夜になり、日本の母から電話がかかってきた。
「もう(猫)いるの?」
「いるよ。さっきから私にすりすりしてるの」
「名前はもう決めたの?」
「ううん、まだ。おじいちゃんたちはミッキーって呼んでるんだけど、私はあんまり好きじゃなくて…。」
「あら、それじゃネズミじゃないの。男の子、女の子どっちよ?」
実は、身近に見た猫といえば両親の飼っていたメス猫くらいだったので、私はオスとメスの見分け方すら知らなかった。
「わかんない。オスのアレって、どれくらいの大きさなの?」
「オスは見りゃわかるよ」
ふと、猫が床に横たわった。
「あ、コロンした」
「じゃあ、(オスかメスか)わかるでしょ」
私は猫の尻尾を持ち上げた。
「ないよ」
「じゃあ、女の子だ。ミニーちゃんじゃない」
猫はずっと私に体を摺り寄せては床に横たわりを繰り返していた。
「あ、またコロンした。あはは、可愛い」
「あんた、メロメロになっちゃってんじゃないの。ま、せいぜいお幸せに」
そう言って母は電話を切った。

その夜、私はベッドルームのドアを締め切って寝た。外から入ってきたばかりの猫で、体に蚤がついていることが心配だったのである。猫は、「入れてくれ〜」と言わんばかりに、ドアをがりがりしながら一晩中鳴き続けていた。お陰で私も眠れなかった。

翌日、私は猫を病院にに検診及びワクチン接種に連れて行った。おじいちゃんがくれた小さなキャリーケースに猫を入れようとしたが、これがなかなか入らない。仕方がないので、ペットショップで買った簡易用のダンボールのキャリーケースに猫を入れた。

診察室で、先生は猫の尻尾を持ち上げて言った。
「去勢済みのオスですね」
その後、先生は猫の体を念入りに触診して言った。
「年齢は、1歳半から3歳の間。全体的に健康だけど、ただ一つ。歯茎が少し炎症を起こしていますね。歯磨きは難しいと思うので、今のところは奥歯にペーストを塗るだけで大丈夫です」
その後、先生は「キティキティキティ」と猫をあやしながら、錠剤を飲ませ、注射を数本打った。
「頑張ったね」私は猫に軽くハグをした。

家に帰ると、早速病院で受け取った蚤取りの薬を猫の首根っこにスポットした。これで今夜から安心して同じベッドで眠れる。
翌日、おじいちゃんに診察結果を報告した。
「男の子でしたよ」
「へえ、振る舞いが女の子っぽいと思ってたんだけどな」

その夜、今度は私の方から母に電話を掛けた。
「去勢済みのオスだって」
「そう。じゃあ、名前何にするの?そうだ、ドラえもんなんてどう?」
いや、それはちょっとイメージが違いすぎる。それに、アメリカ人に「でぉらいまぉ〜ん」と変なアクセントで呼ばれるのも嫌だ。

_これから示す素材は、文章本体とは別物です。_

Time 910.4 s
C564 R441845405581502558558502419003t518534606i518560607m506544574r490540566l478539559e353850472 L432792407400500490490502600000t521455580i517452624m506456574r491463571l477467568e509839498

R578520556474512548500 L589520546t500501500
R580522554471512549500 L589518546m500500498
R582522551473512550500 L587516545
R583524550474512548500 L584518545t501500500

名前をつけるのはあまり得意な方ではないので、かなり迷ったが、おじいちゃんも私も最初は女の子だと思ったほど線の細いイメージから、あまり男らしい名前は似合わないような気がした。
世界の言葉で「猫」を何というかをリストしたサイトを見つけ、その中から可愛い呼び名を探そうと試みたが、これだけ愛らしい動物であるにも拘らず、スペイン語の「ガト」ドイツ語の「カット」など、案外可愛い呼び方は少なく、なかなか気に入ったものが見つからなかった。その中で、フランス語の「Minou」は響きも可愛らしくて気に入った。後で知ったのだが、ピカソの愛猫も同じ名前だったらしい。

こうして、みぬと私の幸せな日々は始まった。